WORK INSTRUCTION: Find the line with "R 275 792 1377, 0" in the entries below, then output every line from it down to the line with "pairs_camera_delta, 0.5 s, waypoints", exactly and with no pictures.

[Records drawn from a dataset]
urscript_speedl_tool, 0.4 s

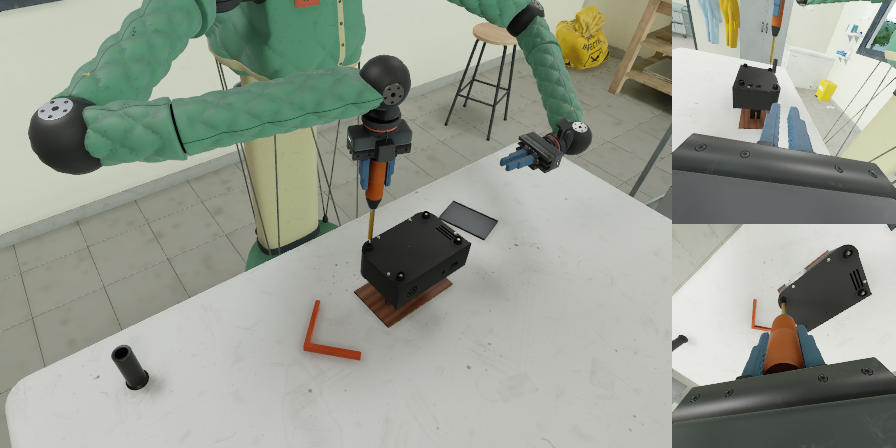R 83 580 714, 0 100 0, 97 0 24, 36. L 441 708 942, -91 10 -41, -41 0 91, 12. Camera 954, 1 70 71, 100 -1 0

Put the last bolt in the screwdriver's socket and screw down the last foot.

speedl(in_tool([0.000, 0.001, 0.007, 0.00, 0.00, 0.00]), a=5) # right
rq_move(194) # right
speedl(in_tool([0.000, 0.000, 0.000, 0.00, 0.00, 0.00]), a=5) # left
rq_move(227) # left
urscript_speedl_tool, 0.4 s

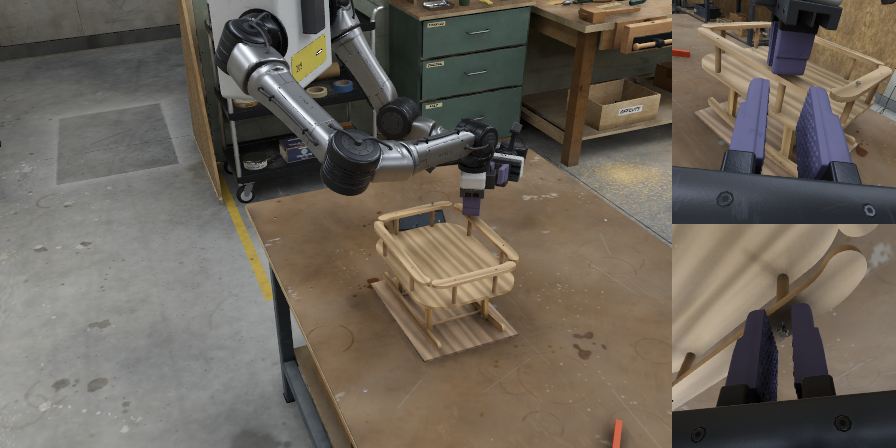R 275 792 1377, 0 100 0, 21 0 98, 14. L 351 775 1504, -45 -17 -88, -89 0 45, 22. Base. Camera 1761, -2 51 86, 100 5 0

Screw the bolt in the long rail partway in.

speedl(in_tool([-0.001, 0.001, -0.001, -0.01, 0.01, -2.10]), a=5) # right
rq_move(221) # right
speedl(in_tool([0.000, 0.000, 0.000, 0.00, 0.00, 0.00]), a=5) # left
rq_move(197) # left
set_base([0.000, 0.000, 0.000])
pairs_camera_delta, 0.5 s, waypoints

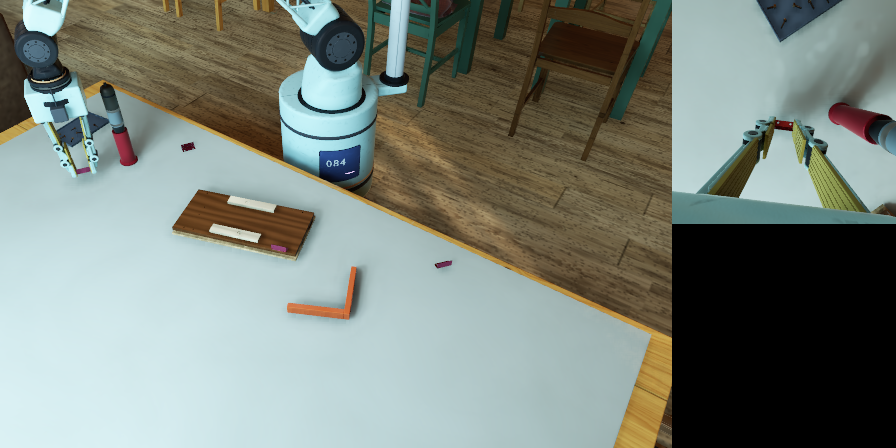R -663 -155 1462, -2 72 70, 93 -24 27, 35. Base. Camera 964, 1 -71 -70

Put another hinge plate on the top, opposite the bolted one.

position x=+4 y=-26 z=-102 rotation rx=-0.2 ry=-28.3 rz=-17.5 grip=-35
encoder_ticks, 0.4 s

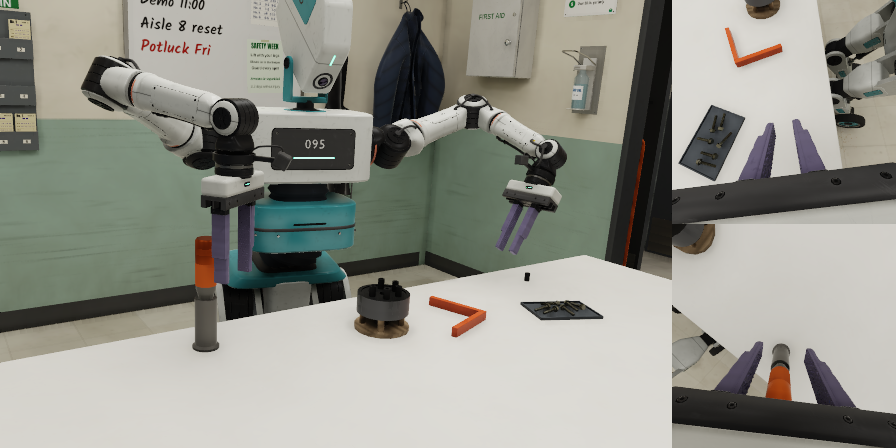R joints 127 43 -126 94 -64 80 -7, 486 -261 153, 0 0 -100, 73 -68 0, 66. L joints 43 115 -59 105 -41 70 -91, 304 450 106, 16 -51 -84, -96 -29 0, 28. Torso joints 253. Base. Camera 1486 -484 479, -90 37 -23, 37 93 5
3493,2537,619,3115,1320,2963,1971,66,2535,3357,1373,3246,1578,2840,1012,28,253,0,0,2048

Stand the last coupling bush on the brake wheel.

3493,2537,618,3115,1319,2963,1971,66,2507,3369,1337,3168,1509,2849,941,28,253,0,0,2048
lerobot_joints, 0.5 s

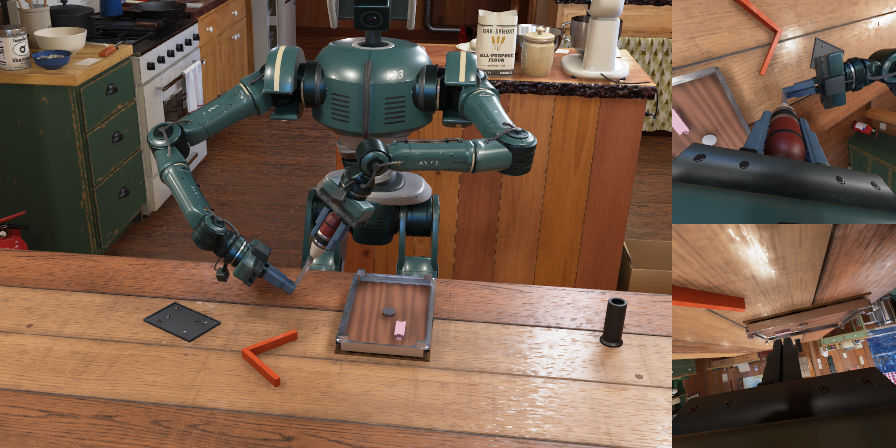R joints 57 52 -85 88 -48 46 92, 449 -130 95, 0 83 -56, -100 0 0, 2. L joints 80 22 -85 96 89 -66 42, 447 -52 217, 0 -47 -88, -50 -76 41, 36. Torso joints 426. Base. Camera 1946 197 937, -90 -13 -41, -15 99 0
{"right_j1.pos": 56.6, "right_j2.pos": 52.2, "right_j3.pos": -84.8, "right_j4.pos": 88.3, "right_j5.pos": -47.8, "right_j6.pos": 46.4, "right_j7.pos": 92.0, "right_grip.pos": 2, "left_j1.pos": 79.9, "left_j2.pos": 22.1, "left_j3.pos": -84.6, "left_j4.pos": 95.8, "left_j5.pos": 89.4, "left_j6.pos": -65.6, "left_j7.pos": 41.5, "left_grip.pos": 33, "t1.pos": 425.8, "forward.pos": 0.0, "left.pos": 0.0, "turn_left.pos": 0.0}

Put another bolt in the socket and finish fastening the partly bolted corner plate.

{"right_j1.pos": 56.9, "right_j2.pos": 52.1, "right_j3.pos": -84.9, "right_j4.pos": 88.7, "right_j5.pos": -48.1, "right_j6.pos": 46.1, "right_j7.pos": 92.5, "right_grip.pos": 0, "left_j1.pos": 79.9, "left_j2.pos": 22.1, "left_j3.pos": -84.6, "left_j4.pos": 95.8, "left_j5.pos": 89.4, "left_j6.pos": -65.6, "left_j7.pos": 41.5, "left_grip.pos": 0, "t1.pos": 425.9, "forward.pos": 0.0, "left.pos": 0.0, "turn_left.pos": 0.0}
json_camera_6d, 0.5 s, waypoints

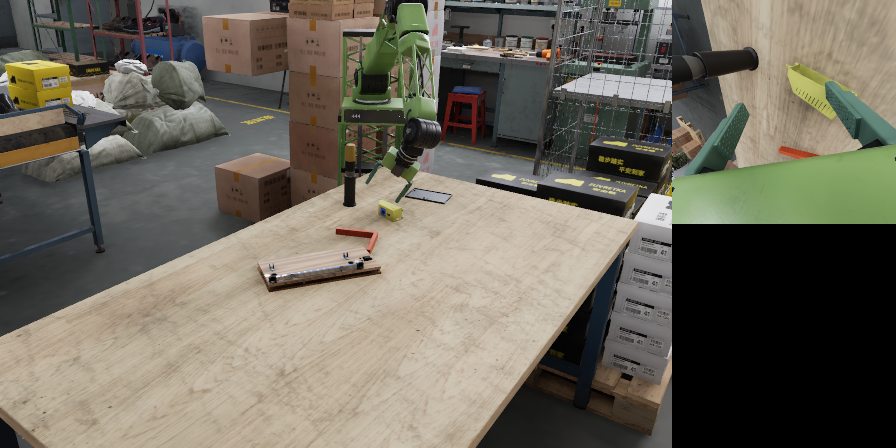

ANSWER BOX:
R 275 792 1377, 0 100 0, 21 0 98, 14. L 351 775 1504, -45 -17 -88, -89 0 45, 22. Base. Camera 1761, -2 51 86, 100 5 0

Screw the bolt in the long rail partway in.

speedl(in_tool([-0.001, 0.001, -0.001, -0.01, 0.01, -2.10]), a=5) # right
rq_move(221) # right
speedl(in_tool([0.000, 0.000, 0.000, 0.00, 0.00, 0.00]), a=5) # left
rq_move(197) # left
set_base([0.000, 0.000, 0.000])
pairs_camera_delta, 0.5 s, waypoints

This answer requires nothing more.